Re: Reformat DeductionPro 2008 Data File
by dHarry (Abbot) on Mar 30, 2009 at 06:40 UTC

    Unfortunately you don't show some of the XML, i.e. what exactly does it look like? You say the XML file is simple, then XML::Simple; jumps into mind. But given that you have a working XML::Twig solution why change? On the other hand if you want to search in XML files you might consider using xpath expressions. XML::Twig::XPath implements a subset of xpath. Also see XML::XPath.

      You are right - an example of the input XML would have made this more interesting. I didn't include it because the program is not free and I didn't want to get into a situation where I could be accused of publishing proprietary (or at least fee-based) data in a public forum. Nonetheless, I created an example based on the original input file using fictitious data. The original XML file is much larger of course, but hopefully this will suffice.

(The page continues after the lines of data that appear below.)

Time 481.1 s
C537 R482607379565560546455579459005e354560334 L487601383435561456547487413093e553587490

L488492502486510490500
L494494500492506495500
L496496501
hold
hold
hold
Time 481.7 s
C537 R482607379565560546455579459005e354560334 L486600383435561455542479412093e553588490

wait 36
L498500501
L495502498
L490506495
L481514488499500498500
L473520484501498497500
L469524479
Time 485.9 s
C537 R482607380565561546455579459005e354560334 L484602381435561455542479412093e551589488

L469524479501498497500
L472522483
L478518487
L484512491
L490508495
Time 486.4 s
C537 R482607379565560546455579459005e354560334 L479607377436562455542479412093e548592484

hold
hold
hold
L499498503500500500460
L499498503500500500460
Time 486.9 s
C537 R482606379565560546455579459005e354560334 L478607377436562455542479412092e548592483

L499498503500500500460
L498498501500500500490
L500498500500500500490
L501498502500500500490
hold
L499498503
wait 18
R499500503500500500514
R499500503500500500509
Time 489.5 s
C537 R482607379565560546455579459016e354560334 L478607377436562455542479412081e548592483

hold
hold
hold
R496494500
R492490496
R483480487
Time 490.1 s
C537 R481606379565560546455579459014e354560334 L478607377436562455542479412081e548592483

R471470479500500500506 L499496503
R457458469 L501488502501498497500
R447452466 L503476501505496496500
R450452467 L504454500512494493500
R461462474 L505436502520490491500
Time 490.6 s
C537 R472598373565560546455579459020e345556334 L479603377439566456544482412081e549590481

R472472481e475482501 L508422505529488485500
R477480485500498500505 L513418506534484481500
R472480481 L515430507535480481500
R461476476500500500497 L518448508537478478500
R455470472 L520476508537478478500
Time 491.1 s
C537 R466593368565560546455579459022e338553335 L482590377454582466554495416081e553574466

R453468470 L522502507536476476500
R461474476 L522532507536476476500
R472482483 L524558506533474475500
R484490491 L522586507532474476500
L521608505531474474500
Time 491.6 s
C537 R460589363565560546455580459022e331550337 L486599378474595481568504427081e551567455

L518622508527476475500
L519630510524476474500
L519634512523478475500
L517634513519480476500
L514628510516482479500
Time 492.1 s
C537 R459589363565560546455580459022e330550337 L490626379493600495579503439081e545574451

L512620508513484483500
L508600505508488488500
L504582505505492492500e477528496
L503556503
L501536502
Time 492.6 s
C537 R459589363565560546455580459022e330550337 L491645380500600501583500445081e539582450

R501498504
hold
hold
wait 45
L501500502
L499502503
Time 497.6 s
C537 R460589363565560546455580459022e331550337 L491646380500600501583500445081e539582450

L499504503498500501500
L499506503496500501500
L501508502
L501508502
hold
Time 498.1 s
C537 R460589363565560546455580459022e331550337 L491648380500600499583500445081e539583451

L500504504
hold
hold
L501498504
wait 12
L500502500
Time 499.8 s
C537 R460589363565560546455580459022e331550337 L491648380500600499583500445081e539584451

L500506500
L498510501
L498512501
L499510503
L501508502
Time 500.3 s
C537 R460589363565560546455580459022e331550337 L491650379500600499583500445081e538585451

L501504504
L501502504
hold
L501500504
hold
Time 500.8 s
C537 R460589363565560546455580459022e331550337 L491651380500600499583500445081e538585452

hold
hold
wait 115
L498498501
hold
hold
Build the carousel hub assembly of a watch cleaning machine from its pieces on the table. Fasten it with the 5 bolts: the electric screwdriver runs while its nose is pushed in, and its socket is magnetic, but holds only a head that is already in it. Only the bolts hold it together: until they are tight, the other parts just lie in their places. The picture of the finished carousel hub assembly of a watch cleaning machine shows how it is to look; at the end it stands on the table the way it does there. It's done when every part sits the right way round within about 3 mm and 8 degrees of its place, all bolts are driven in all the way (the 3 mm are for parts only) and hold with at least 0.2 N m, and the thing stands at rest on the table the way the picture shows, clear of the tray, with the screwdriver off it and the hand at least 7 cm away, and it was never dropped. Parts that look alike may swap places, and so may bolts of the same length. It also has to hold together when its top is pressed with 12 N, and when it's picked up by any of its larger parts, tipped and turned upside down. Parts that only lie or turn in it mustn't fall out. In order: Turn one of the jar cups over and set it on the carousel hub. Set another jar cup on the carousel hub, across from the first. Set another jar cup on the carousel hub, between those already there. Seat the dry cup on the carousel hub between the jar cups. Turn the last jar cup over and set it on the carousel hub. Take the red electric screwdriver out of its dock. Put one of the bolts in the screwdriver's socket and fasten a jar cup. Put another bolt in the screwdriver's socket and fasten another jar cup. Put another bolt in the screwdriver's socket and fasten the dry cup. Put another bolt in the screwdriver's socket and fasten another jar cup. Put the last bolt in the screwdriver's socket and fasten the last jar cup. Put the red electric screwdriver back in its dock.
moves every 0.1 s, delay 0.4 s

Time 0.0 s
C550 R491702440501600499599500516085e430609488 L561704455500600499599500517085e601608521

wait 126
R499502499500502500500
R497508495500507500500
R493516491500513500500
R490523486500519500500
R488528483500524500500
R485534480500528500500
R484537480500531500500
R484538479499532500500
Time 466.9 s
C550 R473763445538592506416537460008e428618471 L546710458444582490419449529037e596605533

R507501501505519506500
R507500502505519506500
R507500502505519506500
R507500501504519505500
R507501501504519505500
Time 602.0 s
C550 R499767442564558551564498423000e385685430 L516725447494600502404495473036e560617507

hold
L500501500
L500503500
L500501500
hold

      <?xml version="1.0" encoding="UTF-8"?> <NonCashDetails verNo="" year=""> <Category name="Appliances"> <Category name="Household (Small)"> <Item desc="Air Purifier" fmv="11.11" itemNum="120" name="Air Purifier" quality="Like New" /> <Item desc="Air Purifier" fmv="10.01" itemNum="120" name="Air Purifier" quality="Minor Wear" /> <Item desc="Air Purifier" fmv="9.09" itemNum="120" name="Air Purifier" quality="Average Wear" /> <Item desc="Bathroom Scale" fmv="9.01" itemNum="116" name="Bathroom Scale" quality="Like New" /> <Item desc="Bathroom Scale" fmv="7.65" itemNum="116" name="Bathroom Scale" quality="Minor Wear" /> <Item desc="Bathroom Scale" fmv="4.32" itemNum="116" name="Bathroom Scale" quality="Average Wear" /> </Category> </Category> <Category name="Clothing"> <Category name="Baby"> <Category name="Accessories"> <Item desc="Belt" fmv="1.25" itemNum="238" name="Belt" quality="Like New" /> <Item desc="Belt" fmv="0.95" itemNum="238" name="Belt" quality="Minor Wear" /> <Item desc="Belt" fmv="0.73" itemNum="238" name="Belt" quality="Average Wear" /> </Category> <Category name="Activewear"> <Item desc="Shorts" fmv="2.35" itemNum="249" name="Shorts" quality="Like New" /> <Item desc="Shorts" fmv="1.58" itemNum="249" name="Shorts" quality="Minor Wear" /> <Item desc="Shorts" fmv="1.04" itemNum="249" name="Shorts" quality="Average Wear" /> </Category> </Category> <Category name="Boy's"> <Category name="Accessories"> <Item desc="Backpack/Book Bag" fmv="7.34" itemNum="533 +" name="Backpack/Book Bag" quality="Like New" /> <Item desc="Backpack/Book Bag" fmv="6.52" itemNum="533 +" name="Backpack/Book Bag" quality="Minor Wear" /> <Item desc="Backpack/Book Bag" fmv="5.41" itemNum="533 +" name="Backpack/Book Bag" quality="Average Wear" /> </Category> </Category> </Category> </NonCashDetails>

Re: Reformat DeductionPro 2008 Data File
by Anonymous Monk on Apr 02, 2009 at 04:07 UTC
    Thank you! The DeductionPro UI is a travesty.